The Sphinx (СФИНКС) was an experimental Soviet project for a home automation system, commissioned by the State Committee for Science and Technology and designed by Dmitry Azrikan, in collaboration with A. Kolotushkin and V. Goessen, in 1987. Sphinx, an acronym for Super Functional Integrated Communication System (Суперфункциональная интегрированная коммуникативная система), was intended to be an ensemble of modules that would allow consumers to easily interact with information systems.

The home environment, as described in a 1987 issue of Soviet magazine Technical Aesthetics (Техническая эстетика), would be composed of "spherical speakers, a detachable monitor, headphones, a handheld remote control with a removable display, a diskette drive, a processor with three memory blocks and more". The modules were designed to be used collectively, or individually by family members, and the number of memory blocks was supposed to be possibly increased endlessly according to the needs of the household so different family members could activate different programs simultaneously.
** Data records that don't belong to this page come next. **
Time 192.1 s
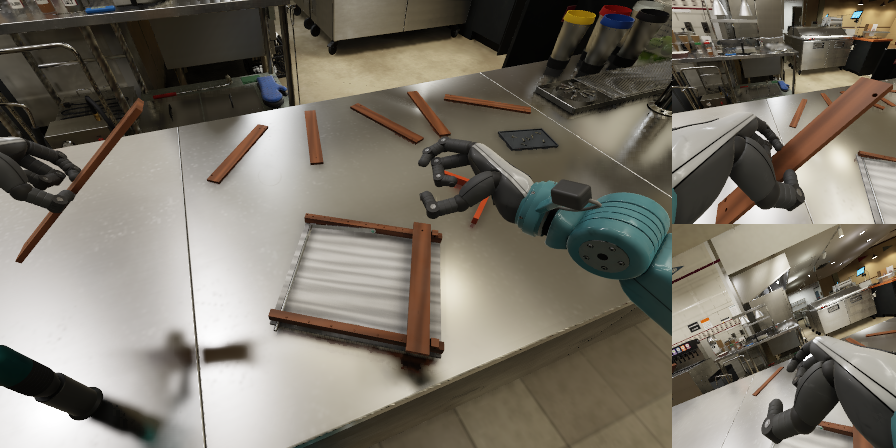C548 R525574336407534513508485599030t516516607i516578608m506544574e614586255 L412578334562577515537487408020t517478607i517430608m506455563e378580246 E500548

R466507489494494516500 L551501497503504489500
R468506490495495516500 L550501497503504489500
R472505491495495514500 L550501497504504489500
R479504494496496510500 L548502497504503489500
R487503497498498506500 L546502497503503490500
According to Sergey Moiseyev, Head the VNIITE (Russian design research institute):

The SPHINX equipment was designed to have everything integrated into one single system, and it was not just about creating a smart house: it also had a lot to do with solving some of the more important problems facing Soviet men and women. Say, for instance, that someone wanted to increase the functionality of his or her tape recorder. Back in the day, they would most certainly have come face to face with a number of difficulties with compatibility. Ergonomics too had its share of issues, since quite often even the appearance of the TV and the recorder had little, if anything, in common.
— Sergey Moiseyev

The configuration of the Sphinx station, with detachable monitors and speakers, prefigured the environment of computer stations with peripheral touch pads and accessories that characterises informatics systems in the beginnings of the 21st century.